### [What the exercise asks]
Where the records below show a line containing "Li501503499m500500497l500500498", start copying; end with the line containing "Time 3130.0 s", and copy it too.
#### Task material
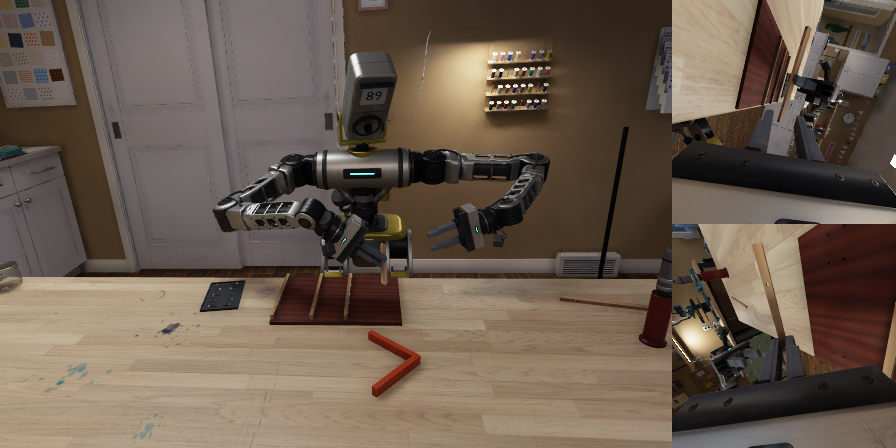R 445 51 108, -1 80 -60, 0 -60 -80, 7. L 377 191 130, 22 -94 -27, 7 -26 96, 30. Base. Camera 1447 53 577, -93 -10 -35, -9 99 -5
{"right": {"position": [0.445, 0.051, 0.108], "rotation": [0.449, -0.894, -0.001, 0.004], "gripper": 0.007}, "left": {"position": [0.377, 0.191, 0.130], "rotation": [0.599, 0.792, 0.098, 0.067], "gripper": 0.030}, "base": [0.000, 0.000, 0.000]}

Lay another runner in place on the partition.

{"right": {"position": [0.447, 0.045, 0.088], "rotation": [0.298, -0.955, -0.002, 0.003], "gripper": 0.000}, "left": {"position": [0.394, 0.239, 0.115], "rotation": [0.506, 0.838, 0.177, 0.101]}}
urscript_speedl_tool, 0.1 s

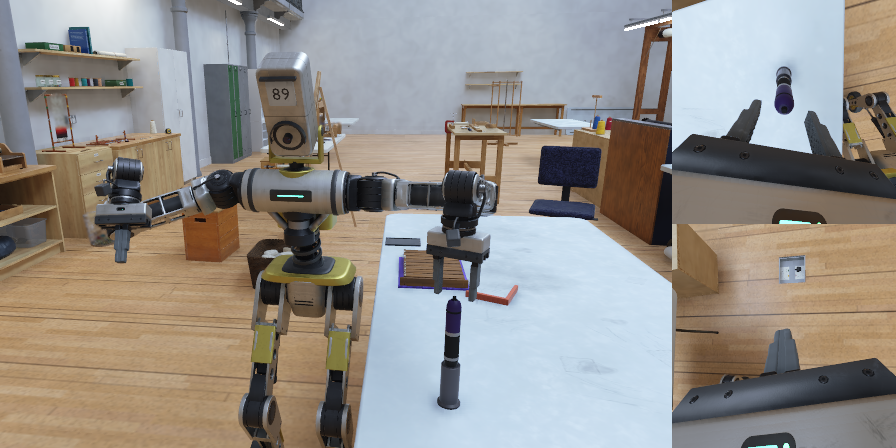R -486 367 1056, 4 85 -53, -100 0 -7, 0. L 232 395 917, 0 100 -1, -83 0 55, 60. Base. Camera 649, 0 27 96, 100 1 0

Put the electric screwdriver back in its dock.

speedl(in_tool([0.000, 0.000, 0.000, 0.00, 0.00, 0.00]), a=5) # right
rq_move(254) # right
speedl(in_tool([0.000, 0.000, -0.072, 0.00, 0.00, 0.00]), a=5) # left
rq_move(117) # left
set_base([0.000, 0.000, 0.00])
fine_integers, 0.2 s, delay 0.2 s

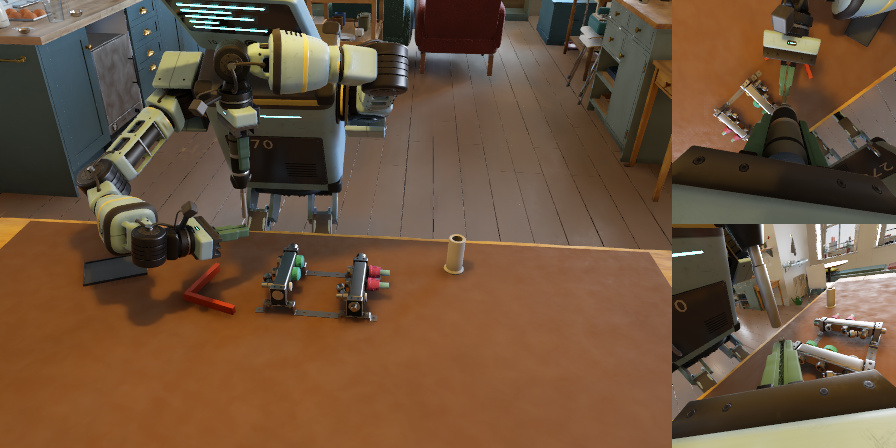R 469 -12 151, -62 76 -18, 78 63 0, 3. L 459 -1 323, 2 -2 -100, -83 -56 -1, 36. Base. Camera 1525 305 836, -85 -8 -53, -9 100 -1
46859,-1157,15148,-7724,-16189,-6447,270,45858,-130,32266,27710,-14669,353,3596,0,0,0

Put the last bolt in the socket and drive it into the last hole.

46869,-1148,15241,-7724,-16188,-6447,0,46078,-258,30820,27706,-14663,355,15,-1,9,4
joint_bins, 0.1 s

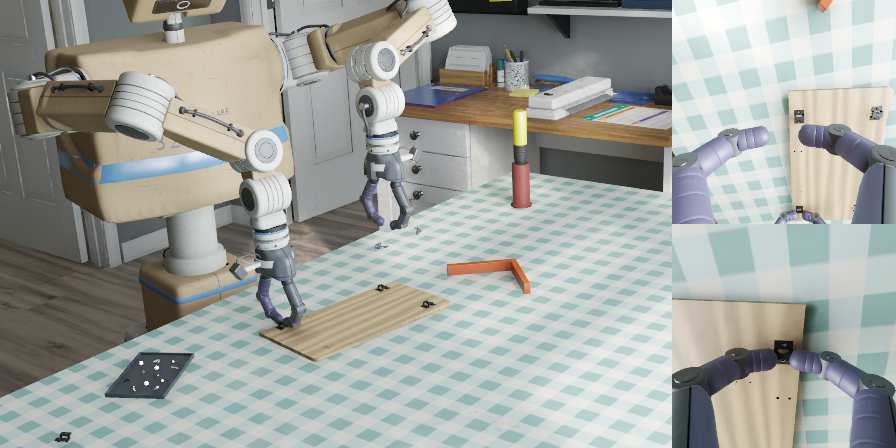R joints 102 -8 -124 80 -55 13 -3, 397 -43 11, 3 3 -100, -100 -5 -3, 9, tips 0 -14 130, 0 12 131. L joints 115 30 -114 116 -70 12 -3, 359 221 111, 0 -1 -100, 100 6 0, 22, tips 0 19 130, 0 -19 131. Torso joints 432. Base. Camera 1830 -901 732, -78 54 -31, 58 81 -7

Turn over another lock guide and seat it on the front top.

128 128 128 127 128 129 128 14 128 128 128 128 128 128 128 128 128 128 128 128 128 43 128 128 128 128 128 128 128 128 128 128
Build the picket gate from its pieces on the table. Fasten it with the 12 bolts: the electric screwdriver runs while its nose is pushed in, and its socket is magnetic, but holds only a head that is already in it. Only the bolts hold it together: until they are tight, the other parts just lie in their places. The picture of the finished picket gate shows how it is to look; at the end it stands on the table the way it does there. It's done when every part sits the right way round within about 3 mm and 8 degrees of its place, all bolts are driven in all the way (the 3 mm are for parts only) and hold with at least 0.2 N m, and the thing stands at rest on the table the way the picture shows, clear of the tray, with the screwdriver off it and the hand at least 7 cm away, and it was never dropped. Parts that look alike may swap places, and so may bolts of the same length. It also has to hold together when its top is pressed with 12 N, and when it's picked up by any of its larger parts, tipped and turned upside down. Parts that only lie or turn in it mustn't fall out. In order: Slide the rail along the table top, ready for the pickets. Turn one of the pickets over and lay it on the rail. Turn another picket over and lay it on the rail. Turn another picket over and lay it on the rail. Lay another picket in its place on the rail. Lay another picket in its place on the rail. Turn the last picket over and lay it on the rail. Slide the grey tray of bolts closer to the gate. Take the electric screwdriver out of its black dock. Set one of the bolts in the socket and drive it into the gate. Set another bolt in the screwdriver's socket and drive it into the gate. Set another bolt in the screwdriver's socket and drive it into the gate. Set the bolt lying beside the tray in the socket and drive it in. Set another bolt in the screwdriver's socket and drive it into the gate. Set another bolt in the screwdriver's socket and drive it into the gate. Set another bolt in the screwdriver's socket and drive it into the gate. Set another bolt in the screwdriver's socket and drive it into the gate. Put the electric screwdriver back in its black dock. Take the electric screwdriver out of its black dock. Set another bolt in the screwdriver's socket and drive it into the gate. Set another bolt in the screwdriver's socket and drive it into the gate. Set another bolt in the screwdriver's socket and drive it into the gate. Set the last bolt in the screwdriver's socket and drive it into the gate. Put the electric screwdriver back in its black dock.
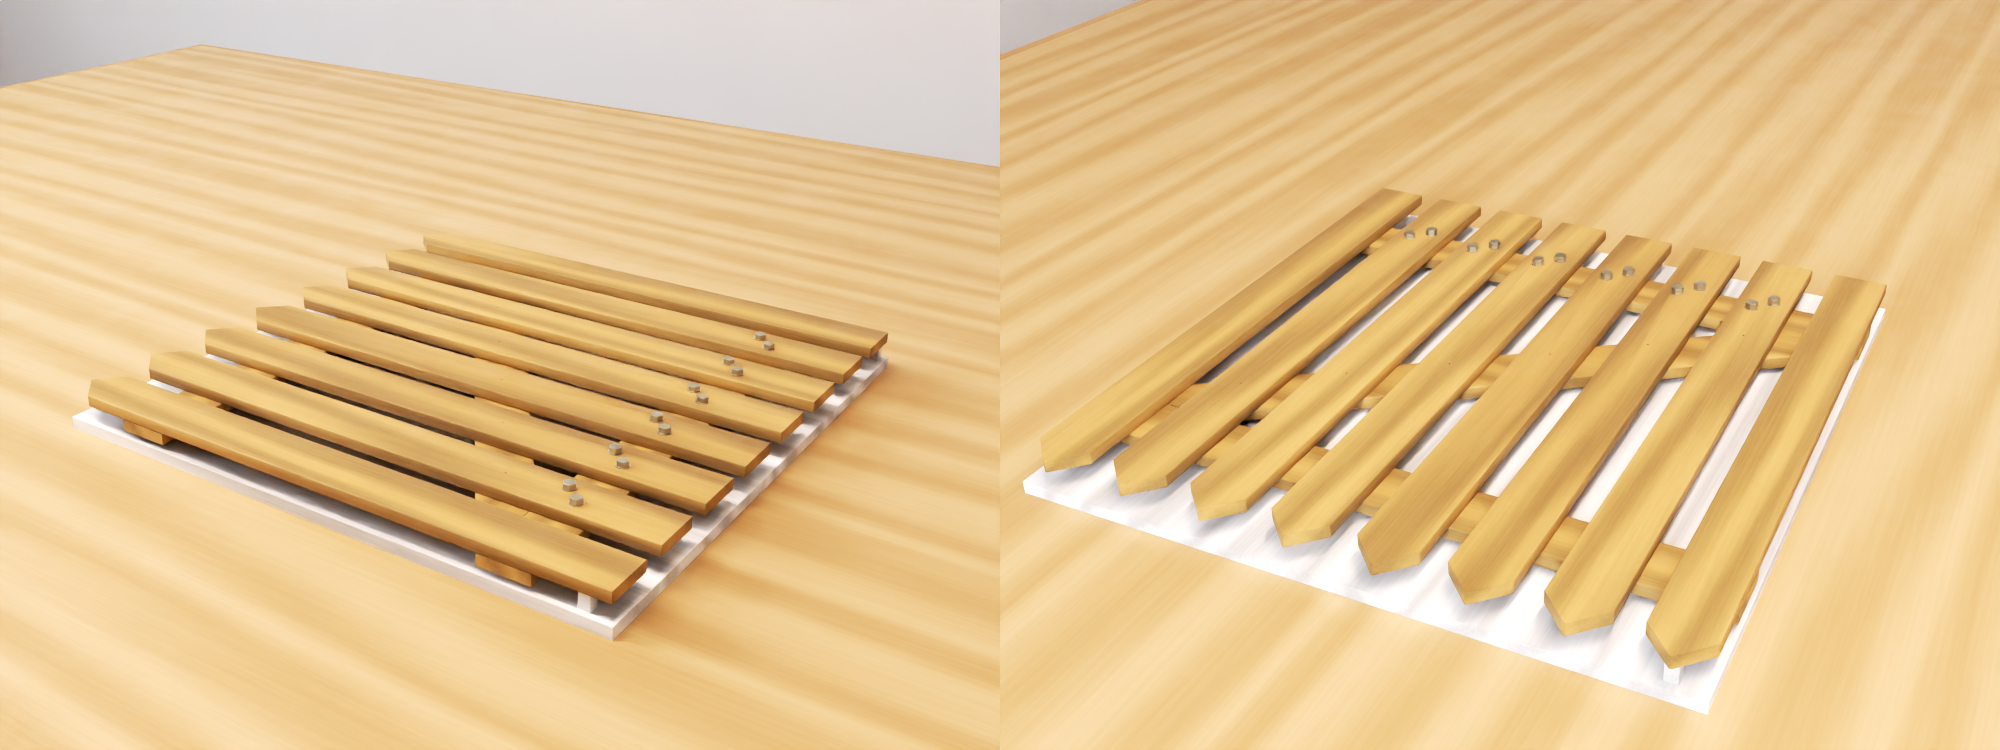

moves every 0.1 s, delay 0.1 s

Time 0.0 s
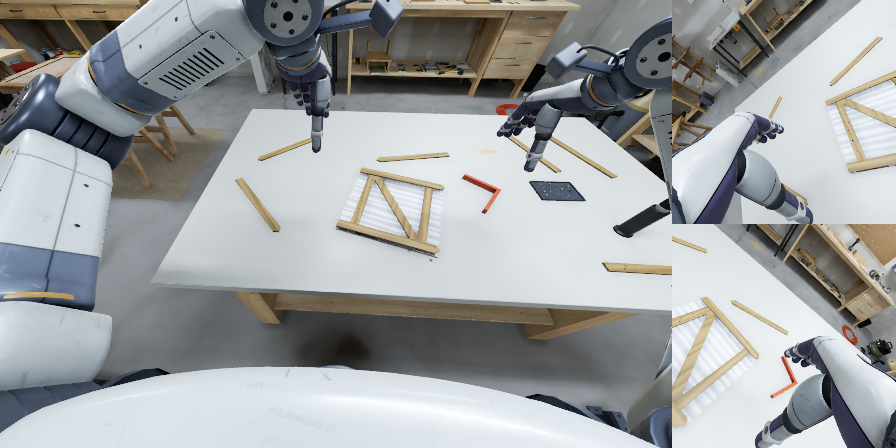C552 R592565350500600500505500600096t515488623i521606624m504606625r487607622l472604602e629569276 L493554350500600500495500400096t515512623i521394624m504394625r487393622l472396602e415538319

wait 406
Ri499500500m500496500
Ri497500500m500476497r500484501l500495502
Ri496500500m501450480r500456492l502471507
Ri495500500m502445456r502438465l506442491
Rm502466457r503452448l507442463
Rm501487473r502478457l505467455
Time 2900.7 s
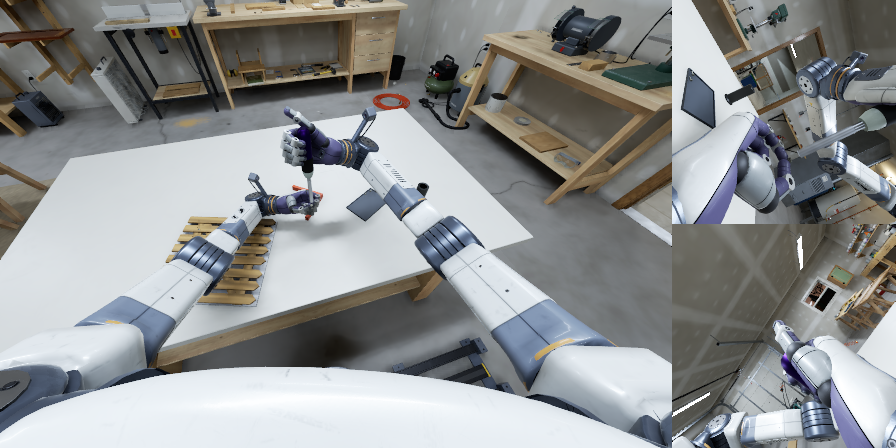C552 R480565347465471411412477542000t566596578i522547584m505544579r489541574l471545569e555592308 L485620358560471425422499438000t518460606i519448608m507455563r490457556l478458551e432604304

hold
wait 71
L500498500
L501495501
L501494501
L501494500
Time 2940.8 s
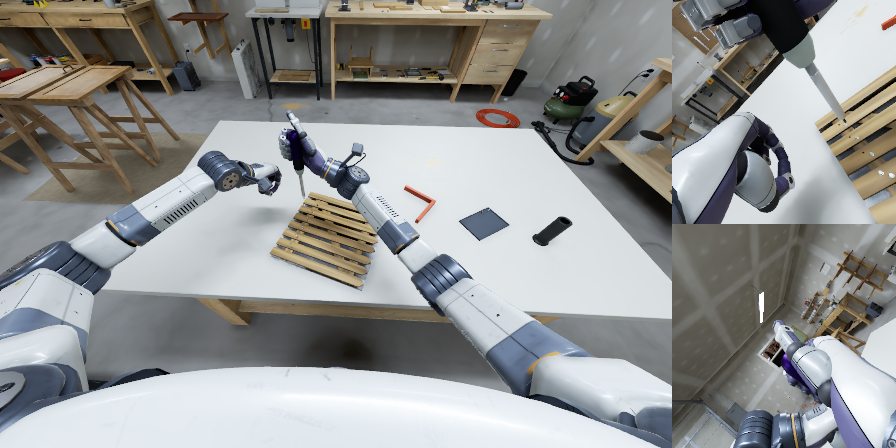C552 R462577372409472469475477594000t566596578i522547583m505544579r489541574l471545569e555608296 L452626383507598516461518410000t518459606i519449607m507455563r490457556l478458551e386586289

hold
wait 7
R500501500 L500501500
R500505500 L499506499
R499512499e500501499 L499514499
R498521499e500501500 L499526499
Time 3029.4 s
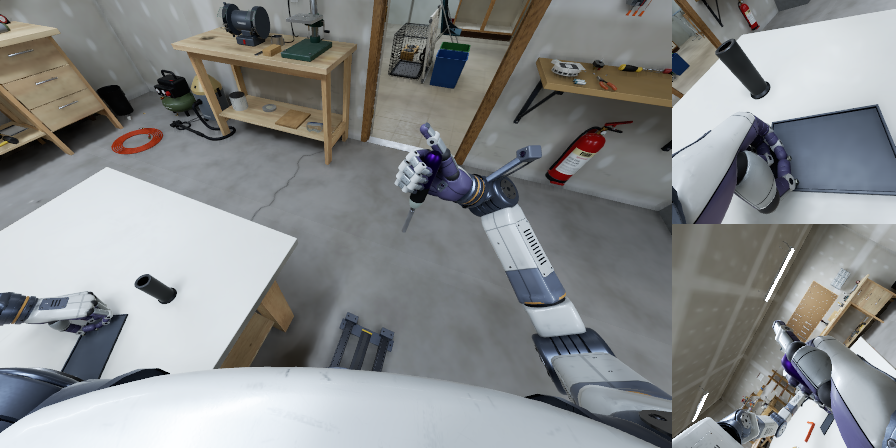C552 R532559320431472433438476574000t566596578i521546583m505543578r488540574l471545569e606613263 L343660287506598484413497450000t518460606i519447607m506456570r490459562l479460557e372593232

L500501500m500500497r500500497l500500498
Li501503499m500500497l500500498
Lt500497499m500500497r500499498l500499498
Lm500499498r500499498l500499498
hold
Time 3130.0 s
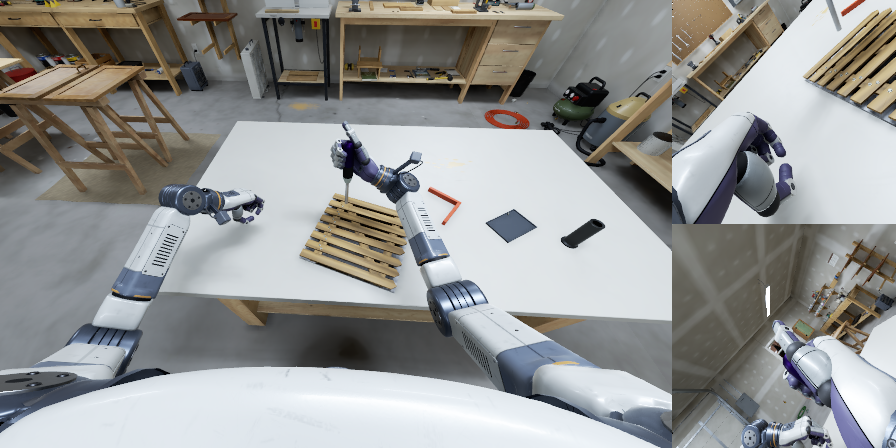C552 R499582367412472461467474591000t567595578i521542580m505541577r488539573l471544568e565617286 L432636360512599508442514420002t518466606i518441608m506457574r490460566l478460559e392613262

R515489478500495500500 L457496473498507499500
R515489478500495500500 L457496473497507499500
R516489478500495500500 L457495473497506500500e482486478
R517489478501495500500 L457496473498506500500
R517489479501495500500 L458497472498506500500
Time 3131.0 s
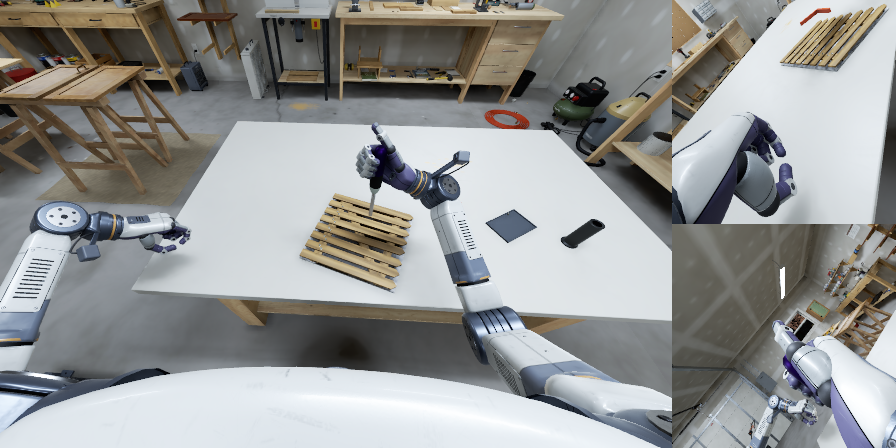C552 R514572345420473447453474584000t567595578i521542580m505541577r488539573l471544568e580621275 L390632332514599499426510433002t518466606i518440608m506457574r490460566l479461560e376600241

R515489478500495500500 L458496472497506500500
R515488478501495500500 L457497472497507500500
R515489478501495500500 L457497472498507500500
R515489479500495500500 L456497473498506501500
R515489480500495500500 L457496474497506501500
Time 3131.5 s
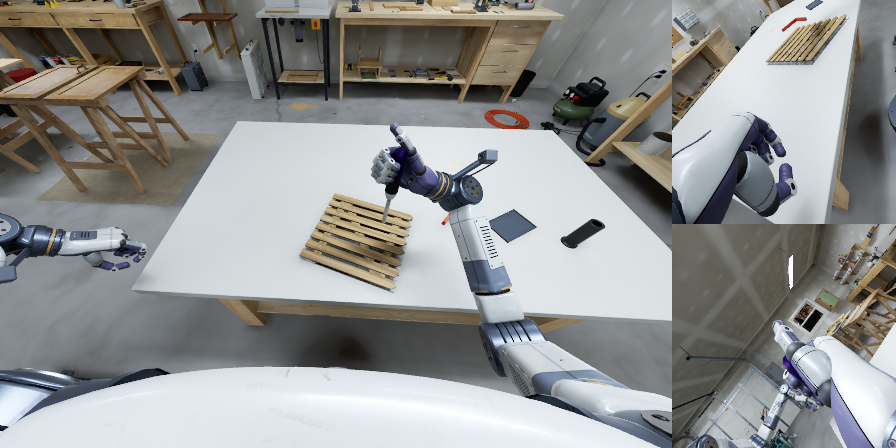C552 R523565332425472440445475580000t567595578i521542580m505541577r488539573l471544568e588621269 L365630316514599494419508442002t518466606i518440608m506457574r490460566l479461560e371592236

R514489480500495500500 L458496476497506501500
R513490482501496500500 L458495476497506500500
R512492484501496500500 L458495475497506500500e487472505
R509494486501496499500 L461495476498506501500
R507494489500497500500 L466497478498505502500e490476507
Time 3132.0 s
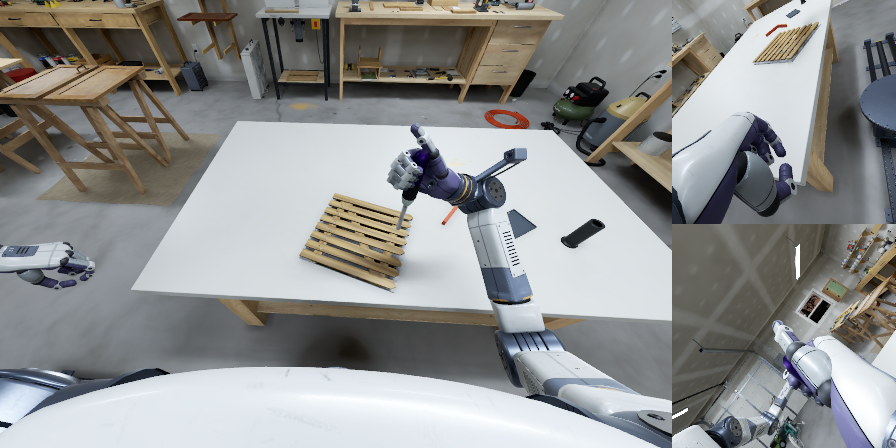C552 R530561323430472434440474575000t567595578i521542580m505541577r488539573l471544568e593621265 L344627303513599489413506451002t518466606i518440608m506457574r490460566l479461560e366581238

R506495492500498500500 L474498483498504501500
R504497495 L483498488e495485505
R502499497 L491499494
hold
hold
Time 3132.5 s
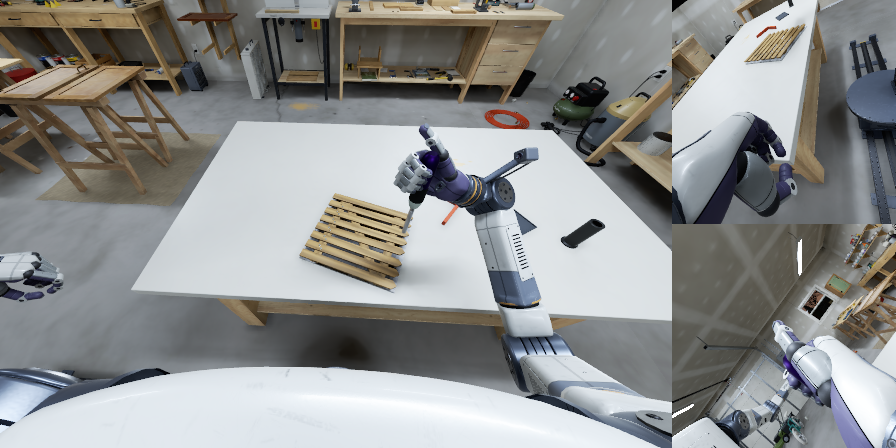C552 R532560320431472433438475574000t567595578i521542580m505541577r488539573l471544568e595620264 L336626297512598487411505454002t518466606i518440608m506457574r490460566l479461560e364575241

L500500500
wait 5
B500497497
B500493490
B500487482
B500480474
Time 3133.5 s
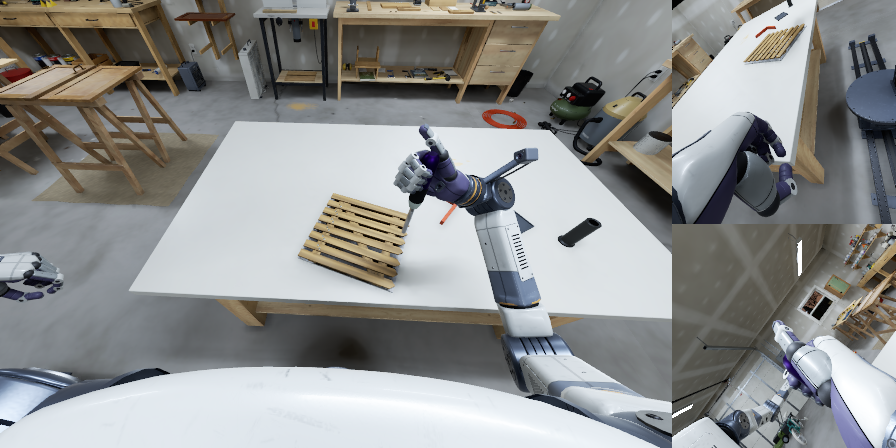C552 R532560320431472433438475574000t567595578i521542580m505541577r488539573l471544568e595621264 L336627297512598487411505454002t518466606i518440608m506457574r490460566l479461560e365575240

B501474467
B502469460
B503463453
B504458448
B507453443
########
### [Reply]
Li501503499m500500497l500500498
Lt500497499m500500497r500499498l500499498
Lm500499498r500499498l500499498
hold
Time 3130.0 s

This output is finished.